China said to be buying U.S. mortgages
The China Investment Corp. is set to invest up to $2 billion in mortgage-backed securities because it considers the housing market set for a recovery.
HONG KONG (Reuters) -- China's $200 billion sovereign wealth fund, which suffered big paper losses on stakes in Morgan Stanley (MS, Fortune 500) and Blackstone (BX), is set to invest up to $2 billion in U.S. mortgages as it eyes a property market recovery, two people with direct knowledge of the matter said Monday.
China Investment Corp. (CIC) plans to invest soon in U.S. taxpayer subsidized investment funds of toxic mortgage-backed securities, which it sees as a safer bet than buying into the Federal Reserve's Term Asset-Backed Securities Loan Facility (TALF).
Under the Public-Private Investment Plan (PPIP) launched earlier this year, the U.S. government plans to seed a number of public-private investment funds that would combine taxpayer money with private capital to buy as much as $40 billion in toxic securities from banks.
Compared with TALF, the new and smaller PPIP program focuses on safer toxic securities, which must have triple-A ratings from at least two agencies, and are debts guaranteed by the Federal Deposit Insurance Corporation (FDIC), sources explained.
"In this case, CIC feels safer to invest and the safer it feels, the more confident it will naturally feel about its investments, as well as in the prospects for the U.S. economy," said one of the sources.
The move comes after the United States and China ended their first annual Strategic and Economic Dialogue late last month, agreeing to lead the global economy out of recession, with China seeking safer investments in the world's leading economy.
"The Chinese government is always trying to seek a more ideal way to invest in U.S. assets rather than purely buying U.S. government bonds all the time," said the source.
"Some might think $2 billion for a $200 billion sovereign fund is not big money, but it can be regarded as an innovative and positive option for Chinese investment."
CIC is in talks with nine designated PPIP managers, which include Alliance Bernstein LP, with sub-advisers Greenfield Partners LLC and Rialto Capital Management LLC; Angelo Gordon and Co. LP, with GE Capital Real Estate; BlackRock Inc.; Invesco Ltd.; Marathon Asset Management LP; Oaktree Capital Management LP; RLJ Western Asset Management LP; Trust Company of the West; and Wellington Management Co. LLP, said the sources.
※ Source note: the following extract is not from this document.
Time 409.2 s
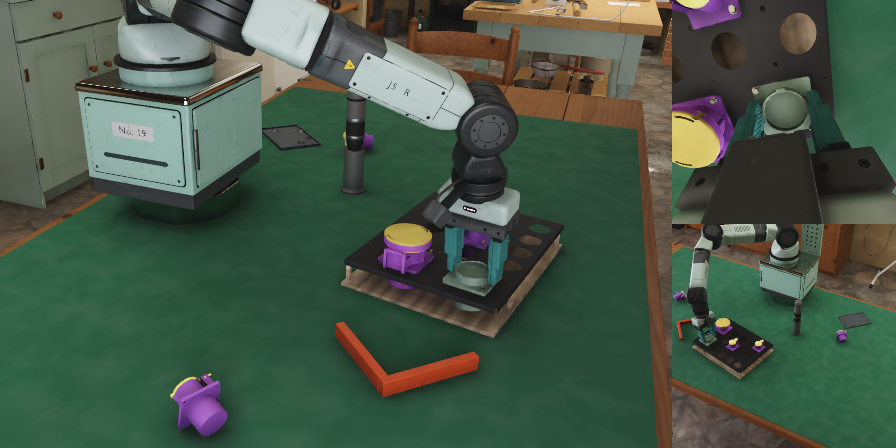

Choices to be made: CIC is expected to decide this month which of the nine designated PPIP managers it will mandate for its investments in financial products such as mortgage-backed securities (MBS) under the PPIP scheme, said the sources.
The fund is likely to select several, though not all, of the firms, said the sources, who have direct knowledge of the matter but asked not to be identified as the talks are confidential. CIC cannot invest directly in the PPIP.
CIC declined to comment.
Early this year, some U.S. asset managers approached CIC to invest in their funds focused on the TALF, the sources said, but the Chinese declined given the uncertain outlook at the time for U.S. economic recovery.
They noted, however, that these TALF-focused funds performed well in the second quarter as global markets perked up following the long financial crisis triggered by the U.S. property market.
CIC, established by China's Communist government in late 2007, is keen to participate in the PPIP as it expects the U.S. property market to recover gradually late this year, said the sources.
The U.S. Treasury has been informed that the nine designated PPIP managers are in talks to receive CIC money, and supports bringing foreign investors like CIC into the PPIP program, said the sources.
In June, Reuters reported Asia-Pacific sovereign wealth funds, including CIC and Singapore's Temasek, which have been rocked by soured bets on western financial companies, are diversifying into the riskier arena of distressed asset investments.
CIC's $200 billion fund is part of China's roughly $2 trillion of foreign exchange reserves, and the majority of its reserves are in U.S. government bonds.